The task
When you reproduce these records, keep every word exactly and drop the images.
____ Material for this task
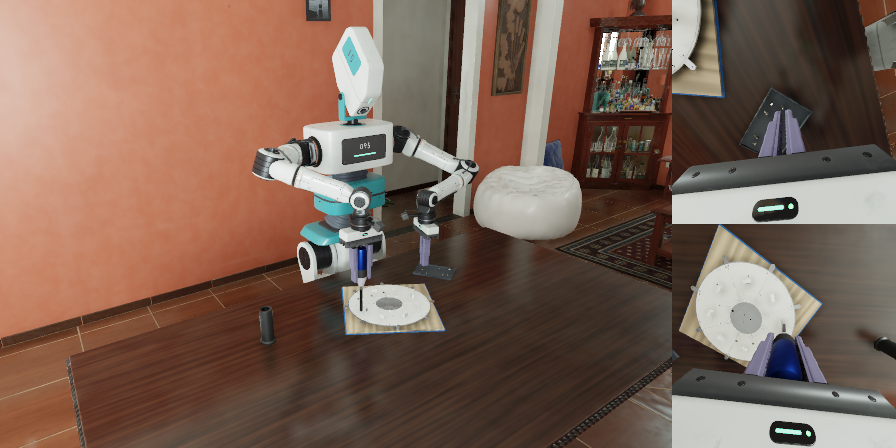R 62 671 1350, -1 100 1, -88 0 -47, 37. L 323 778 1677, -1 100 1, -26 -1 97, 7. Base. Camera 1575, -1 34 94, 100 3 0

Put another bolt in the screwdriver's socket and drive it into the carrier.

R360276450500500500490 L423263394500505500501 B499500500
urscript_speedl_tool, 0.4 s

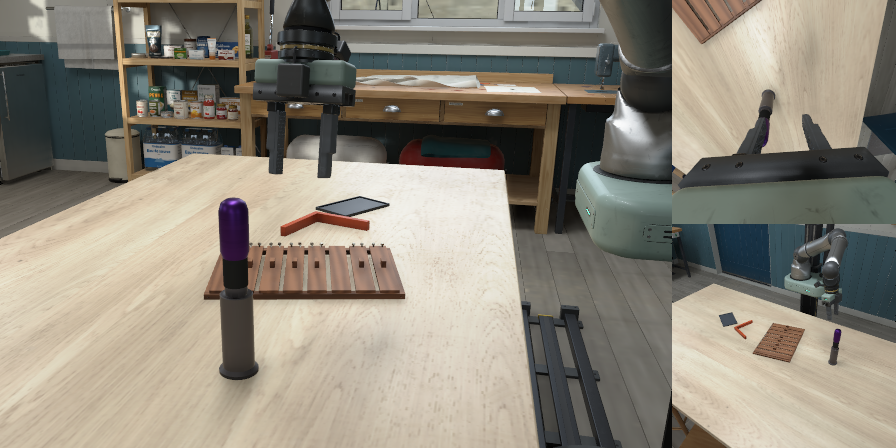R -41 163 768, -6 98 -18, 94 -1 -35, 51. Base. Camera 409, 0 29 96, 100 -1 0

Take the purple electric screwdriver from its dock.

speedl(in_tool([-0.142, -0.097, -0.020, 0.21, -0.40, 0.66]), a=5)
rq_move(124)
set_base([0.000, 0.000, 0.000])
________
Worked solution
R 62 671 1350, -1 100 1, -88 0 -47, 37. L 323 778 1677, -1 100 1, -26 -1 97, 7. Base. Camera 1575, -1 34 94, 100 3 0

Put another bolt in the screwdriver's socket and drive it into the carrier.

R360276450500500500490 L423263394500505500501 B499500500
urscript_speedl_tool, 0.4 s

R -41 163 768, -6 98 -18, 94 -1 -35, 51. Base. Camera 409, 0 29 96, 100 -1 0

Take the purple electric screwdriver from its dock.

speedl(in_tool([-0.142, -0.097, -0.020, 0.21, -0.40, 0.66]), a=5)
rq_move(124)
set_base([0.000, 0.000, 0.000])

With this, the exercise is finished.